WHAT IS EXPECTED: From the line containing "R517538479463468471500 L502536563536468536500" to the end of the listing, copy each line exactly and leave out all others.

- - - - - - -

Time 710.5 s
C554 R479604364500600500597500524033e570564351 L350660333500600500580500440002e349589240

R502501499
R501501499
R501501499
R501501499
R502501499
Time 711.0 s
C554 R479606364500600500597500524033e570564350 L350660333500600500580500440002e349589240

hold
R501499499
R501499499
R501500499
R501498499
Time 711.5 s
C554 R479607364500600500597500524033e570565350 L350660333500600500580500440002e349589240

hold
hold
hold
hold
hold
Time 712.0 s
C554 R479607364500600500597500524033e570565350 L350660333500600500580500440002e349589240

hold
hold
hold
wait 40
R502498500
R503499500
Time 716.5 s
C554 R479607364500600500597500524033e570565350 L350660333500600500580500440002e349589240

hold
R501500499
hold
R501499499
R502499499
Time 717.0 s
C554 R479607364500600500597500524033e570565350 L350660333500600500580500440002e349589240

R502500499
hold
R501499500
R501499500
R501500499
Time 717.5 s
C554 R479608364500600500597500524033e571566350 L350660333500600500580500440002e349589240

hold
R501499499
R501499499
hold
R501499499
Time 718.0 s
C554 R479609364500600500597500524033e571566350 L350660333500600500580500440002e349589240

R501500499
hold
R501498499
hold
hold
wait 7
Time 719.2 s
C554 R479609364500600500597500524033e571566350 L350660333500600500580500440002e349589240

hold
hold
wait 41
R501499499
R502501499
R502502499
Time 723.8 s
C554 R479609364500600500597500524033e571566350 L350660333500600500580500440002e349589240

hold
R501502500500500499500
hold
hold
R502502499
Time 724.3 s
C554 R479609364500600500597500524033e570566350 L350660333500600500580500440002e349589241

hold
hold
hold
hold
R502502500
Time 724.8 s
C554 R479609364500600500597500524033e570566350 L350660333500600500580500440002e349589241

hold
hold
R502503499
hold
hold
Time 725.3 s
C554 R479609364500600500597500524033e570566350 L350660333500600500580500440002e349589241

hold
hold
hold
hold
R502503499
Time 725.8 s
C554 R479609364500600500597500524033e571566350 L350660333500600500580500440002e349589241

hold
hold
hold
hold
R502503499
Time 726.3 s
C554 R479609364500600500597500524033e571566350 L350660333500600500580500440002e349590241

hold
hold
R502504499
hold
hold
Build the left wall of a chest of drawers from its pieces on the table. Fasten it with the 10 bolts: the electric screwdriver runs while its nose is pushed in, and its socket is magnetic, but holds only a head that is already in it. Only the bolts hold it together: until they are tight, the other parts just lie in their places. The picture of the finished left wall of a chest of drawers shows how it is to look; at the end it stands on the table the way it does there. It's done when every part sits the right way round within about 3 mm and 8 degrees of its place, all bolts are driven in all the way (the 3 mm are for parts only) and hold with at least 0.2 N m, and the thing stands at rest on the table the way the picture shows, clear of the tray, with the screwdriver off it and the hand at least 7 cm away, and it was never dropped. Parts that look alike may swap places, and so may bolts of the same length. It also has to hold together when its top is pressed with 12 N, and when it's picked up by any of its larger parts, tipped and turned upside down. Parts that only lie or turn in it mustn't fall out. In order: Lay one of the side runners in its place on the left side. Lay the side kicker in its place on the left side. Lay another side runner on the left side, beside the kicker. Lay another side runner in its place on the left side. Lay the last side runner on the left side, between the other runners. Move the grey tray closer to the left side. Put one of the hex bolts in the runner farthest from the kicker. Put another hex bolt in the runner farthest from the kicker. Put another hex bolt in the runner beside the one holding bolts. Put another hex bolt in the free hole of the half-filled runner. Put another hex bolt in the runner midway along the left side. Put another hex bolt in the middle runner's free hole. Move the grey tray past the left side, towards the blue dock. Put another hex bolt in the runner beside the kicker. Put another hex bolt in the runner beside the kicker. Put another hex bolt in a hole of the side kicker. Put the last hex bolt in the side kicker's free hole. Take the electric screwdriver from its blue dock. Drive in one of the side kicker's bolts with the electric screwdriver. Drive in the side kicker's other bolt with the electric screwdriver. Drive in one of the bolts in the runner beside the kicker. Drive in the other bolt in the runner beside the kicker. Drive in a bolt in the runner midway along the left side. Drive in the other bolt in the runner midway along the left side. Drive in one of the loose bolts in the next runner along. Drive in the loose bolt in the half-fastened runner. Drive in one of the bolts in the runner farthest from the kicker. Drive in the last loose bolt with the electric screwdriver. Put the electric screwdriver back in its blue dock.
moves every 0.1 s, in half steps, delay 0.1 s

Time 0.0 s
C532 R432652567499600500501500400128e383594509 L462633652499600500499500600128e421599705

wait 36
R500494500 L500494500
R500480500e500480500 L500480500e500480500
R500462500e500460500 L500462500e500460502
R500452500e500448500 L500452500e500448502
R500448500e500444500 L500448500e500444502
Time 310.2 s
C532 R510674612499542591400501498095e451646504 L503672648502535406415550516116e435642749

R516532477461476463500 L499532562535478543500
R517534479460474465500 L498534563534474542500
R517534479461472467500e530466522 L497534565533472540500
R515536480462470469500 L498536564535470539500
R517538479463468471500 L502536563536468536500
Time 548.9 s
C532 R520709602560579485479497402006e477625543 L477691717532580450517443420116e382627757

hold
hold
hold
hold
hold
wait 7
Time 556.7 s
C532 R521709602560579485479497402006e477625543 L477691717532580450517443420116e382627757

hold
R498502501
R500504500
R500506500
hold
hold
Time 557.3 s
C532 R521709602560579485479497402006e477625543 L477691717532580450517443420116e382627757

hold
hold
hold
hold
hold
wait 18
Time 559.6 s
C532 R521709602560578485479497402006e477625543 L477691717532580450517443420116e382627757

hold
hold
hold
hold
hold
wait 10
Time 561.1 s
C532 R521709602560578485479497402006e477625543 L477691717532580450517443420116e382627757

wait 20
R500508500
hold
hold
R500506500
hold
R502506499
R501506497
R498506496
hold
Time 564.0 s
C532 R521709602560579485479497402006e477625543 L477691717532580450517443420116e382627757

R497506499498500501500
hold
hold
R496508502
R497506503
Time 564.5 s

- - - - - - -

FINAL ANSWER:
R517538479463468471500 L502536563536468536500
Time 548.9 s
C532 R520709602560579485479497402006e477625543 L477691717532580450517443420116e382627757

hold
hold
hold
hold
hold
wait 7
Time 556.7 s
C532 R521709602560579485479497402006e477625543 L477691717532580450517443420116e382627757

hold
R498502501
R500504500
R500506500
hold
hold
Time 557.3 s
C532 R521709602560579485479497402006e477625543 L477691717532580450517443420116e382627757

hold
hold
hold
hold
hold
wait 18
Time 559.6 s
C532 R521709602560578485479497402006e477625543 L477691717532580450517443420116e382627757

hold
hold
hold
hold
hold
wait 10
Time 561.1 s
C532 R521709602560578485479497402006e477625543 L477691717532580450517443420116e382627757

wait 20
R500508500
hold
hold
R500506500
hold
R502506499
R501506497
R498506496
hold
Time 564.0 s
C532 R521709602560579485479497402006e477625543 L477691717532580450517443420116e382627757

R497506499498500501500
hold
hold
R496508502
R497506503
Time 564.5 s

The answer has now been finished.